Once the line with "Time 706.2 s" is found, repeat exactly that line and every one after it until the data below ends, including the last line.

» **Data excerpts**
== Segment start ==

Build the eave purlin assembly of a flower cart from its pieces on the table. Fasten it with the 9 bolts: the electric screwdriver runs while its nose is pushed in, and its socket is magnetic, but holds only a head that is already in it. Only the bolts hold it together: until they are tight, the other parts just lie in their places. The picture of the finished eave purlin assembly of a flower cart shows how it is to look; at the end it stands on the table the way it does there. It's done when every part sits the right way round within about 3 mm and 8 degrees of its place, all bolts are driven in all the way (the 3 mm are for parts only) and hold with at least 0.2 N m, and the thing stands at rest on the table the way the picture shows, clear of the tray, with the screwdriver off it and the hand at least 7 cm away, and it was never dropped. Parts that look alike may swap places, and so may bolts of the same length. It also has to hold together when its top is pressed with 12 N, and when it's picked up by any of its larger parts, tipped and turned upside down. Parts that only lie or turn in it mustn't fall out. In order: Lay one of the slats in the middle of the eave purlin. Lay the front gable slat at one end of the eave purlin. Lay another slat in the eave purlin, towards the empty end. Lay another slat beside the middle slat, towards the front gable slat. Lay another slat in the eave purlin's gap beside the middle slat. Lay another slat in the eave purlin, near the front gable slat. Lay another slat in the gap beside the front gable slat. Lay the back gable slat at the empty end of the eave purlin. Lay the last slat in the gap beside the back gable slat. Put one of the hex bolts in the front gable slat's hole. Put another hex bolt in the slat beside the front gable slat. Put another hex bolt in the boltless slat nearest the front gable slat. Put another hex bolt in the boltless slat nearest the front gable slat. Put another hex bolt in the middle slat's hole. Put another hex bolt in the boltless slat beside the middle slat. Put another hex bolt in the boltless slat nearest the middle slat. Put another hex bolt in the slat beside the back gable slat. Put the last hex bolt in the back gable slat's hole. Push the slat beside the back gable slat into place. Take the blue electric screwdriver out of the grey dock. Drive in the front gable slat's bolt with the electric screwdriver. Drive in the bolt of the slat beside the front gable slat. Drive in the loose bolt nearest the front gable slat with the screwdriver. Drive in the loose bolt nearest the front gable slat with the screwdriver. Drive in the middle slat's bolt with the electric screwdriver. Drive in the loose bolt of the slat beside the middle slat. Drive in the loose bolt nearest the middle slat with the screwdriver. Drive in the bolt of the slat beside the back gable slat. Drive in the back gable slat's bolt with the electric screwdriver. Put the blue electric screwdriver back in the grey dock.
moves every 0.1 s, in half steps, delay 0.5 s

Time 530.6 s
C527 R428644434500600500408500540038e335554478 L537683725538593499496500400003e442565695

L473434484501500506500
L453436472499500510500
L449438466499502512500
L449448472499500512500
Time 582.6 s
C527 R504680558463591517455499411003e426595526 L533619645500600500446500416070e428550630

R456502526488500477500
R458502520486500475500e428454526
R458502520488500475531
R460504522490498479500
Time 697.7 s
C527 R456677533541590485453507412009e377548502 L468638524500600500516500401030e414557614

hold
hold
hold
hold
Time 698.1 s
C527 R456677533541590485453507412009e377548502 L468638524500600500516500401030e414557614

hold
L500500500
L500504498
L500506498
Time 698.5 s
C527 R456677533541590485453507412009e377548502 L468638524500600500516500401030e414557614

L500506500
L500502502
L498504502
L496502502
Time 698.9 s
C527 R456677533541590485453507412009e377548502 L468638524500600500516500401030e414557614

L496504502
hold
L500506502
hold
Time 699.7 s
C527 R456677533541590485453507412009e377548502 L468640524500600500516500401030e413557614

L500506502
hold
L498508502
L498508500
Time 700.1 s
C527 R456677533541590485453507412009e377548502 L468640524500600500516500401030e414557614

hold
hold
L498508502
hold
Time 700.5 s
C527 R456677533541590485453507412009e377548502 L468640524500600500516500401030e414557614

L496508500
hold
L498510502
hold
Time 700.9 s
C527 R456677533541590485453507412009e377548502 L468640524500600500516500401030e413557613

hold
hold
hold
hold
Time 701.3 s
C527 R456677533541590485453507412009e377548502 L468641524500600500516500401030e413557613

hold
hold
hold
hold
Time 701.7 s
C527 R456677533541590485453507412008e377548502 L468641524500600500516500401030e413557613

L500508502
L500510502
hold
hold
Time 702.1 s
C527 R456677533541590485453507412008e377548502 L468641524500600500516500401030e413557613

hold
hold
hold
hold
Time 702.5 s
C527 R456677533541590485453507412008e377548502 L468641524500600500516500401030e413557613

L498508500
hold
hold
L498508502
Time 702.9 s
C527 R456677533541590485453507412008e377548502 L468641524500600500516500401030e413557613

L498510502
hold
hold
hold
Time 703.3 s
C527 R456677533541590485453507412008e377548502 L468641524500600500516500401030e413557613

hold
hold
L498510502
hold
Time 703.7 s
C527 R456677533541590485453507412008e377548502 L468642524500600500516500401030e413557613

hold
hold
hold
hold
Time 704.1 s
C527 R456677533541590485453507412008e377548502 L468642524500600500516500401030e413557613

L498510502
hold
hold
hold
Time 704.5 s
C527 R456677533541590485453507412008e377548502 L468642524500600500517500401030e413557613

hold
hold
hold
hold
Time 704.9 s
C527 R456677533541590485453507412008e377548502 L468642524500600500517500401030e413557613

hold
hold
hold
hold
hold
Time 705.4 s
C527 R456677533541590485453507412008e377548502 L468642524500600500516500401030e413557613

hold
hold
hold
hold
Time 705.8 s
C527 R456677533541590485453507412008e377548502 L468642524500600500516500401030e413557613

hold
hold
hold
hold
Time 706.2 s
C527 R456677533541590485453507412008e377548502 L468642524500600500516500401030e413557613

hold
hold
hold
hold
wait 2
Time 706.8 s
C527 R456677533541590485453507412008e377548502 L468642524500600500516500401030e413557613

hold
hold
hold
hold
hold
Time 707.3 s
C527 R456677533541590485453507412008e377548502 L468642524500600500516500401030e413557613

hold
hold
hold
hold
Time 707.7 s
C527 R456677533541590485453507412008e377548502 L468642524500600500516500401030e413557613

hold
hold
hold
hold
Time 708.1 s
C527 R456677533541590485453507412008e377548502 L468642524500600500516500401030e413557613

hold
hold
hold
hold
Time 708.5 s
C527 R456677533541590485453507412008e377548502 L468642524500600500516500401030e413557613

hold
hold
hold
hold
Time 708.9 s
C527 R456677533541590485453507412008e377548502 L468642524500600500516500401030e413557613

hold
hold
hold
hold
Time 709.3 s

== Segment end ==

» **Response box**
Time 706.2 s
C527 R456677533541590485453507412008e377548502 L468642524500600500516500401030e413557613

hold
hold
hold
hold
wait 2
Time 706.8 s
C527 R456677533541590485453507412008e377548502 L468642524500600500516500401030e413557613

hold
hold
hold
hold
hold
Time 707.3 s
C527 R456677533541590485453507412008e377548502 L468642524500600500516500401030e413557613

hold
hold
hold
hold
Time 707.7 s
C527 R456677533541590485453507412008e377548502 L468642524500600500516500401030e413557613

hold
hold
hold
hold
Time 708.1 s
C527 R456677533541590485453507412008e377548502 L468642524500600500516500401030e413557613

hold
hold
hold
hold
Time 708.5 s
C527 R456677533541590485453507412008e377548502 L468642524500600500516500401030e413557613

hold
hold
hold
hold
Time 708.9 s
C527 R456677533541590485453507412008e377548502 L468642524500600500516500401030e413557613

hold
hold
hold
hold
Time 709.3 s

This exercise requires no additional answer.